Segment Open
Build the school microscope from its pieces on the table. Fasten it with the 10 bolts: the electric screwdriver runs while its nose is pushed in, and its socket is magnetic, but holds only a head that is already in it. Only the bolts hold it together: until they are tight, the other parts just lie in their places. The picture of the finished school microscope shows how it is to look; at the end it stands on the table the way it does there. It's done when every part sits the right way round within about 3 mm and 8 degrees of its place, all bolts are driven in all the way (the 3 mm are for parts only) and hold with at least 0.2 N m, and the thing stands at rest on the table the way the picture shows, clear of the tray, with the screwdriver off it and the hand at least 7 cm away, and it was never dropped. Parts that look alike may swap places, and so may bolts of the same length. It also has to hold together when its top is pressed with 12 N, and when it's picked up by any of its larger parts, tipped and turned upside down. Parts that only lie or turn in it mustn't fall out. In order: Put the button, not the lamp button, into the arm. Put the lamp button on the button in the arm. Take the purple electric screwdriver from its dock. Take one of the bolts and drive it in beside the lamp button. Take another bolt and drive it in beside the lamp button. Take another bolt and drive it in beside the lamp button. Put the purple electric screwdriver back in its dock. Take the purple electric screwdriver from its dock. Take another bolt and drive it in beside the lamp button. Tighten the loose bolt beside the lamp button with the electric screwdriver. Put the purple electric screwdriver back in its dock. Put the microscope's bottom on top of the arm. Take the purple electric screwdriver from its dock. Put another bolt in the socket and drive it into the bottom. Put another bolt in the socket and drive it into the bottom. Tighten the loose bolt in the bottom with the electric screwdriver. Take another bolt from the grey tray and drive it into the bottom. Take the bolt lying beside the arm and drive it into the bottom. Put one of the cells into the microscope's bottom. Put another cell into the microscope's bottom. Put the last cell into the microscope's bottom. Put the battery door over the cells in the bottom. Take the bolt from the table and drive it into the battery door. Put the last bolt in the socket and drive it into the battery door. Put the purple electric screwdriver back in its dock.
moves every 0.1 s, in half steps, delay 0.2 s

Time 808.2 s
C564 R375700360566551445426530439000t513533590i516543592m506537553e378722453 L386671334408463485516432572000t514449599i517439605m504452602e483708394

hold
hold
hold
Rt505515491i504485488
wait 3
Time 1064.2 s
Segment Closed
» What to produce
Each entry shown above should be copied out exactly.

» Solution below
Build the school microscope from its pieces on the table. Fasten it with the 10 bolts: the electric screwdriver runs while its nose is pushed in, and its socket is magnetic, but holds only a head that is already in it. Only the bolts hold it together: until they are tight, the other parts just lie in their places. The picture of the finished school microscope shows how it is to look; at the end it stands on the table the way it does there. It's done when every part sits the right way round within about 3 mm and 8 degrees of its place, all bolts are driven in all the way (the 3 mm are for parts only) and hold with at least 0.2 N m, and the thing stands at rest on the table the way the picture shows, clear of the tray, with the screwdriver off it and the hand at least 7 cm away, and it was never dropped. Parts that look alike may swap places, and so may bolts of the same length. It also has to hold together when its top is pressed with 12 N, and when it's picked up by any of its larger parts, tipped and turned upside down. Parts that only lie or turn in it mustn't fall out. In order: Put the button, not the lamp button, into the arm. Put the lamp button on the button in the arm. Take the purple electric screwdriver from its dock. Take one of the bolts and drive it in beside the lamp button. Take another bolt and drive it in beside the lamp button. Take another bolt and drive it in beside the lamp button. Put the purple electric screwdriver back in its dock. Take the purple electric screwdriver from its dock. Take another bolt and drive it in beside the lamp button. Tighten the loose bolt beside the lamp button with the electric screwdriver. Put the purple electric screwdriver back in its dock. Put the microscope's bottom on top of the arm. Take the purple electric screwdriver from its dock. Put another bolt in the socket and drive it into the bottom. Put another bolt in the socket and drive it into the bottom. Tighten the loose bolt in the bottom with the electric screwdriver. Take another bolt from the grey tray and drive it into the bottom. Take the bolt lying beside the arm and drive it into the bottom. Put one of the cells into the microscope's bottom. Put another cell into the microscope's bottom. Put the last cell into the microscope's bottom. Put the battery door over the cells in the bottom. Take the bolt from the table and drive it into the battery door. Put the last bolt in the socket and drive it into the battery door. Put the purple electric screwdriver back in its dock.
moves every 0.1 s, in half steps, delay 0.2 s

Time 808.2 s
C564 R375700360566551445426530439000t513533590i516543592m506537553e378722453 L386671334408463485516432572000t514449599i517439605m504452602e483708394

hold
hold
hold
Rt505515491i504485488
wait 3
Time 1064.2 s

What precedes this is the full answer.